Tuesday, February 3, 2015

Failure to Raise Owner’s Manual in IPR Does Not Estop Defendant From Asserting Physical Machine as Invalidating Prior Art

The court denied plaintiff's motion to strike defendants' preliminary invalidity contentions as to seven references that were not cited in defendant's petition for inter partes review. "Plaintiff contends that Defendants raised or reasonably could have raised these seven references at the IPR, and therefore Defendants are estopped from raising them in this litigation, pursuant to [35 U.S.C. § 315(e)(2)]. . . . At base, the dispute here centers on one of Defendants’ references: a LeakMaster A240 smoke machine . . . made by Plaintiff and sold on July 1, 1998 in Encinitas, California. Defendants contend they could not have put forward this reference in the IPR because [the reference] is an actual physical machine, not a patent or printed publication.
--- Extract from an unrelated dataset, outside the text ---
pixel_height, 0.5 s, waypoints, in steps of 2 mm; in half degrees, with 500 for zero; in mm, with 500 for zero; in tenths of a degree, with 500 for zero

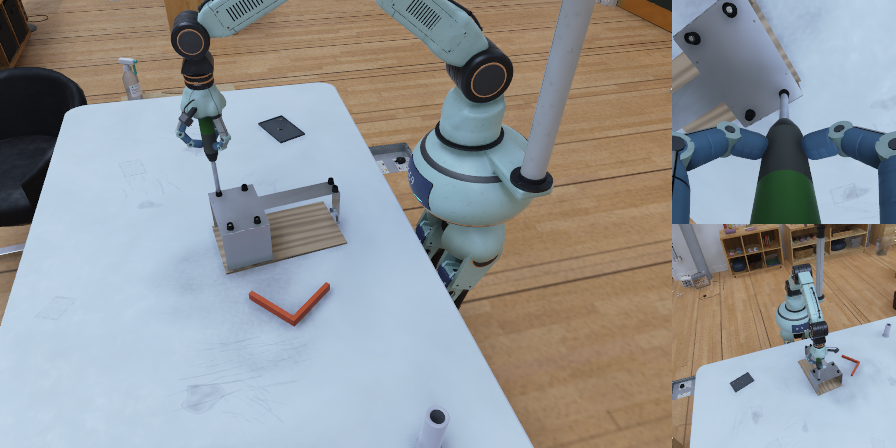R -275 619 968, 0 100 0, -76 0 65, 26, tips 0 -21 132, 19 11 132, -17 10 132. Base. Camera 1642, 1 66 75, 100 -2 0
Defendants contend that the [machine] is properly combined with the other six disputed references to create new grounds of invalidity, which could not have been presented in the IPR. Plaintiff argues that – even though the [machine] itself could not have been admitted – Defendants could have instead put forward the [machine's] owner’s manual, which Defendants had in their possession at the time of the IPR. However, the physical machine itself discloses features claimed in the [patent] that are not included in the instruction manual, and it is therefore a superior and separate reference."

Star EnviroTech, Inc. v. Redline Detection, LLC et al, 8-12-cv-01861 (CACD January 29, 2015, Order) (Bernal, J.)